COG - LAMP/LEMP Makes a great pre-configured Web server image to get you started since it has everything you need pre-installed and configured.

Code

Each Web server will not only need access to the code for your site, but also have access to that code when a new instance starts up. There are a few ways this can be accomplished:

Amazon CodeDeploy
A CodeDeploy deployment is a compressed archive (zip, tar.gz) of your code (with a few extra config files). You can create this archive manually, or with an automated build system. Once an updated archive has been created, you can deploy it from the command-line, an SDK, or the AWS Web console.
Amazon EFS
EFS is a shared Network File System (NFS) that can be mounted on any number of instances and provide file-system level access simultaneously to all instances. Linux has the ability to mount EFS shares without the need for additionsl software. This makes it easy to setup and use and requires little if any modifications to your app code. EFS does have performance issues and can get quite expensive.

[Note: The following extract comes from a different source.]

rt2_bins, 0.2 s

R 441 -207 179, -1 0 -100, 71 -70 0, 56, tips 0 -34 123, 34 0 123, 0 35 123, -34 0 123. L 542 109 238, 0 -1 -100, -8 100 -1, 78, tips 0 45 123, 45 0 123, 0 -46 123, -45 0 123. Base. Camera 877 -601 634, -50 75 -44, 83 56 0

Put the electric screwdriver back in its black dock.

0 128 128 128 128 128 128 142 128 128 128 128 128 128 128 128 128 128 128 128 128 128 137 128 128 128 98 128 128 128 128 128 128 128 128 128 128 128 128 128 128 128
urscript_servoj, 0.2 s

You'll still need some method to copy your app to the EFS directory. This could be as simple as rsync'ing, or using some other deploy tool.

Auto-Scaling Group (ASG)

An Auto Scaling Group (ASG) will allow our app to scale automatically based on one or more CloudWatch metrics. As long as your CodeDeploy deployment is associated with the ASG, new instances will also get the current app deployed to it.

Load Balancer

You'll need to direct incoming traffic to our fleet of Web servers. A LoadBlancer will give you that single endpoint that you can point your Web address at.

Database Servers

Amazon RDS is a fully managed Relational Database Service that handles the heavy lifting of database administration: patching, backups, monitoring, and replication. RDS supports MySQL, PostgreSQL, MariaDB, Oracle, SQL Server, and Amazon Aurora.

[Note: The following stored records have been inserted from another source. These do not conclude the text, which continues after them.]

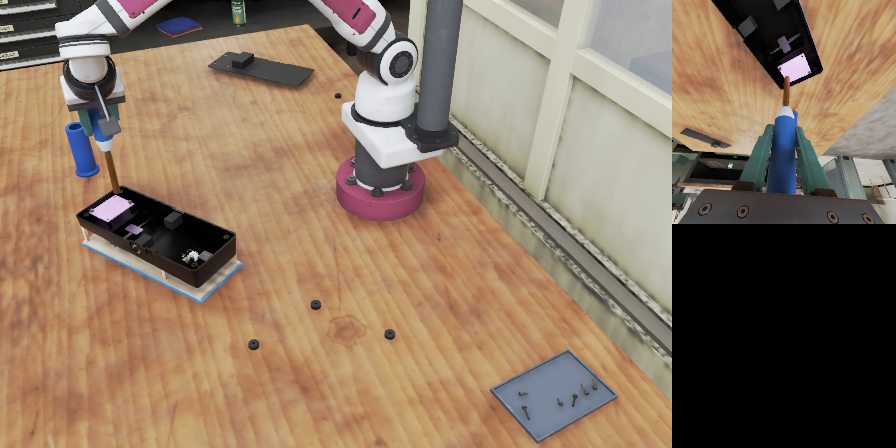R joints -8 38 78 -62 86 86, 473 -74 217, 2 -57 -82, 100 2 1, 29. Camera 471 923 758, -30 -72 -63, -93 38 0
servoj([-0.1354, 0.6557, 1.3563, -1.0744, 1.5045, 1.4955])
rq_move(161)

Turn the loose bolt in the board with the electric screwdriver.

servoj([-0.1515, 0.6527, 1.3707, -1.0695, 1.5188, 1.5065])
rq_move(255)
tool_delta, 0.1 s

RDS offers several high-availability options that you should evaluate based on your requirements and budget:

Multi-AZ Deployment
RDS automatically replicates data synchronously to a standby instance in a different Availability Zone. In the event of a primary instance failure, RDS performs an automatic failover to the standby, typically within 1--2 minutes, with no manual intervention required.
Read Replicas
For read-heavy workloads, you can create up to 15 read replicas (Aurora) to distribute SELECT query load and reduce pressure on the primary instance.
Amazon Aurora
A cloud-native relational database offering up to 5x the throughput of MySQL at a fraction of the cost of commercial databases, with built-in multi-AZ redundancy and auto-scaling storage.

Putting It All Together

A complete, production-grade highly available web application on AWS combines all of the layers described above into a coherent architecture:

  • Route 53 routes DNS to your CloudFront distribution
  • CloudFront caches static and dynamic content at global edge locations, reducing origin load and latency
  • AWS WAF, attached to CloudFront, inspects every request and blocks malicious traffic at the edge
  • The Load Balancer receives only the requests that pass through CloudFront and WAF, distributing them across your instance fleet
  • The Auto Scaling Group adjusts the number of EC2 web server instances in response to demand
  • Amazon RDS with Multi-AZ provides a resilient, managed database tier

Each layer contributes both to availability and to security. CloudFront and WAF together provide edge-level caching and protection; the ALB and ASG provide application-tier resilience; and RDS Multi-AZ provides database-tier failover. The result is an architecture that can withstand the failure of individual components, or even entire Availability Zones, without impacting end users.